Is Now (Finally) the Time to Invest in Japan?

How you can invest in the Japanese recovery.

Japan's stock market is hot right now.

There is a very good chance that you currently have no exposure to one of the hottest stock markets in the world. No, it's not the US stock market where year-to-date the S&P 500 is only up about 4%. Nor is it the Chinese stock market, which has had an insane roller coaster ride this year.  It is the Japanese stock market, which measured by the Nikkei 225, has returned 19% so far this year. 

For most Americans it can be unnerving to invest outside of the good ole' USA - and for a number of reasons that is understandable.


In addition to cultural differences about how stocks are viewed, there are different reporting and regulatory issues that seem foreign - no pun intended - opposed to how things are done here at home. 

But perhaps the biggest reason that American investors shy away from foreign stock markets like Japan is that their stocks generally are not prone to the explosive moves that you can see daily in the US. To put it bluntly, foreign stocks are exotic, but not sexy, to US investors. 

But that may be about to change. 

The fallout from the 2008 financial crisis has forced many Japanese companies to reevaluate how they do business.  For example, Japanese companies have traditionally carried very little debt on their books compared to their counterparts in the US and Europe.  Although that trait helped them weather the fiscal storm, their performance post-crisis has dramatically lagged overseas counterparts.

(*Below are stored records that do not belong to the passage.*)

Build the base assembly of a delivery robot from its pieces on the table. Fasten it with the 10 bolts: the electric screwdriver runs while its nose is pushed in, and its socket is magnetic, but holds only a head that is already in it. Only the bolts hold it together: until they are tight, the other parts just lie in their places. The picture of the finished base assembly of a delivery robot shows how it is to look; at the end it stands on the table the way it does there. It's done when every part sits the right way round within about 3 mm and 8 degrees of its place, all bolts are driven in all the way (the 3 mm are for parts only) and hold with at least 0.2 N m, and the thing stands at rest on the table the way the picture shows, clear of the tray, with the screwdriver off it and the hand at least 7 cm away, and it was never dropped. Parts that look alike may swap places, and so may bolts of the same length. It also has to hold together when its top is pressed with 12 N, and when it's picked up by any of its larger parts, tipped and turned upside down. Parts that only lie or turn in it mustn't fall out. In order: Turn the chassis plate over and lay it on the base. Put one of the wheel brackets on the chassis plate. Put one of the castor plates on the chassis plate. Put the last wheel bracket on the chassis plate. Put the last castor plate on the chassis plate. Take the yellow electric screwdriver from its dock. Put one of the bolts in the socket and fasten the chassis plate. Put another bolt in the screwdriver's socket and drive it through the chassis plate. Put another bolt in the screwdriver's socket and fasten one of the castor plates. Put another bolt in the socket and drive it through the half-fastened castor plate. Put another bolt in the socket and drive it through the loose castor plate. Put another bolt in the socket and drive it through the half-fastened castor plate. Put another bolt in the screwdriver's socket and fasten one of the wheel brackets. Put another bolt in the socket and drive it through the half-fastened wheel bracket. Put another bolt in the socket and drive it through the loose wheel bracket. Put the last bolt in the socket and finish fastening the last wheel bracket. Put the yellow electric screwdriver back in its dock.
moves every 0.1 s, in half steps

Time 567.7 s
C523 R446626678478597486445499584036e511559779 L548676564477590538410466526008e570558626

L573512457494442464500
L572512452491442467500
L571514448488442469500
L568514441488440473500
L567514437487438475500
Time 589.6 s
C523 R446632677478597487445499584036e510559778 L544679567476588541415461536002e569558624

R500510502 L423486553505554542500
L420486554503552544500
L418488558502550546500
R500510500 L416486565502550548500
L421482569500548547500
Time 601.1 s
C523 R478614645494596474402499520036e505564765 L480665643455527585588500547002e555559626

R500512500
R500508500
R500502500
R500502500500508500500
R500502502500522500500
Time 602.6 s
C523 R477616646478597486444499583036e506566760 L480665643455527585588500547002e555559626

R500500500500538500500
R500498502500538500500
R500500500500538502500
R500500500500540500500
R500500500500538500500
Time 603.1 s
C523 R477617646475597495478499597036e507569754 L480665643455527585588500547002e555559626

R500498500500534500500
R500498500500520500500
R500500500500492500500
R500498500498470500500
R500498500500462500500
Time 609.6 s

Why?  Because low debt is a double edged sword.  Effective use of debt can fuel growth and supercharge ROI, in turn driving profits and share price. Japanese companies have signaled in the past few years that they are now more willing to put debt to use. 

Another catalyst is a new set of regulations put in place last year related to corporate governance, aimed at giving shareholders of public companies more say so.

 The new rules are being viewed favorably by Japan's large pension funds who are shedding their bond holdings and more aggressively moving into equities.  This type of rising tide can float a lot of boats. 

Finally, many Japanese companies have a median workforce age just south of 60, the retirement age in Japan.  As these workers retire, costs should go down and employee counts should drop, allowing for more efficient use of their labor force courtesy of recent innovations in technology.  For the first time in Japan's history "running lean" may be standard operating procedure for their traditionally bloated corporations. 

So how can you benefit?  Well, there are a number of different ways. 

The easiest, and certainly the most macro, way would be to buy the iShares Japan ETF (EWJ) which aims to track the performance of the MSCI Index.  The fund consists mostly of stocks that trade on the Tokyo Stock Exchange and includes large, mid, and small cap stocks. 

Another way would be to buy the American Depository Receipt (ADR) of Japanese stocks.  These include some of the most well-known companies in the world like Toyota Motor Corporation (TM), Sony (SNE), Mitsubishi Financial (MTU), and Canon (CAJ).


These ADR's are exchange listed and trade just like any other stock.